Estas transformaciones socioculturales no han acontecido por una pura y fría determinación estructural del tipo ejemplificado en la sociología funcionalista o la vulgata marxista. De por medio está la agencia, la práctica de quienes actúan empoderados, y la disposición de quienes lo aceptan, que no es mera pasividad. Así, la creación de las instituciones del Estadonación, la gestión económica y tributaria, el trazo de las ciudades capitales con su significado centralizador y monumental, la dotación de infraestructuras territoriales, los esfuerzos educacionales y lingüísticos, la homogeneización de costumbres y símbolos, la valoración u ocultamiento de la memoria, etcétera, han sido y son todavía pilares que sostienen al Estadonación como una entidad. Todo eso para lo macro. Pero también se percibe la fragilidad de las pequeñas localidades alejadas, que dependieron siempre de voluntades y luchas políticas.

Hay cierta subalternidad en su modo de articulación con las poblaciones mayores de su región, si no con la comunidad nacional. Hoy vemos espacios locales remotos, poco poblados y atrasados; pudieron quizá en el pasado haber sido ciudades grandes y prósperas, o incluso quizá lo fueron. Otras en cambio emergen ahora y les espera un futuro esplendoroso. De ahí que el azar en la historia haga difícil generalizar sobre lo ‘local’ y lo ‘nacional’, pues no se sabe qué rumbo tomará esa relación en cada caso puntual. Mientras el consumo cosmopolita se acrecienta en las ciudades más opulentas del mundo y la inmigración siembra en ellas apariencias de multiculturalismo, algunas provincias viven todavía espacios y sentimientos afianzados: Nueva York y South Dakota.

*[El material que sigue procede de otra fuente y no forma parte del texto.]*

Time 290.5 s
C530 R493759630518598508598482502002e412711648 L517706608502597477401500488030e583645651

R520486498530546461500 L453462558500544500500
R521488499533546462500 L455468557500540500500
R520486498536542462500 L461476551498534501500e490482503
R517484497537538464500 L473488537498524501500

En cambio, en algunos pueblos de la sierra sur peruana la pertenencia a la comunidad nacional es algo que aún hoy necesita ser exteriorizado y actuado para afirmar una igualdad ciudadana no siempre reconocida en los hechos. Blandir la bandera nacional en actos populares de protesta no es solo recurrir a un emblema que protege de la policía. Es afirmar que esa población de origen indígena ‘también’ pertenece al mismo país. Durante casi siglo y medio de República el aislamiento de miles de comunidades campesinas que padecían sequías y epidemias, además de sus luchas contra la opresión, fueron una negación práctica de la nacionalidad, pues para el gobierno criollo de Lima eran un sujeto colectivo ajeno y problemático, una ‘cuestión indígena’, vista desde una exterioridad cultural y política que se atribuía un rol civilizatorio y dominador.

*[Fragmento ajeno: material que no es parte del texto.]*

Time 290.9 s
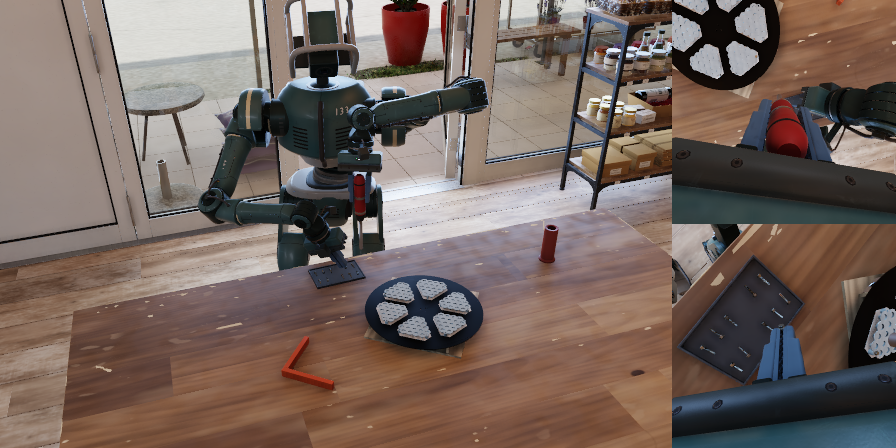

La intercomunicación territorial de un Perú indígena y mestizo

Pero después de largos periodos caracterizados por la preponderancia del antiguo orden costeño señorial, junto con propósitos infructuosos de creación de una cultura nacional homogénea en base al calco de instituciones europeas (Larson 2002, Cotler 1978), el Perú y otras repúblicas de América Latina entraron a sendos procesos de construcción de una conciencia nacional. Vista desde el presente, la agencia del Estado terminó impulsando recursos de educación, vialidad y otros servicios, mientras los mercados se activaron propiciando la aparición de una sociedad no exenta de desigualdades, conflictos e insuficiencias, pero más moderna e interconectada. Es muy difícil pensar esta modernidad nacional fuera de políticas de manejo del espacio y de dinámicas del desplazamiento colectivo en las que el crecimiento del transporte desempeñó un rol simbólico además del instrumental.

 

Todo ocurrió a lo largo de un lento y accidentado proceso en el cual debo detenerme. El escaso nivel peruano de urbanización hacia 1900 —el más bajo entre los estados latinoamericanos que cuentan con esa información— con solo cinco ciudades de más de diez mil habitantes (Gootenberg 1995: 28) da cuenta de un país muy rural, de pesos poblacionales relativos por región invariables durante largos periodos3 y extensos espacios semivacíos. Las investigaciones más rigurosas señalan sin embargo un lento incremento demográfico a lo largo de 85 años, tangible en la duplicación habida de 1791 a 1876, con una tasa media anual de 0,92, de acuerdo con el mismo Gootenberg (1995: 25-33).4 Y por otro lado, las minuciosas investigaciones de George Kubler mostraban que la población indígena peruana aumentó en cifras absolutas y además relativas después de la Guerra de Independencia, aunque esa ‘indigenización’ datase de antes.5 Las correcciones estadísticas de Gootenberg atemperan algo esta afirmación (entre 1795 y 1876 la composición indígena baja mínimamente, de 61,3 % a 57,9 %, reduciéndose a 46,0 % en 1940) pero sin cambiar substancialmente.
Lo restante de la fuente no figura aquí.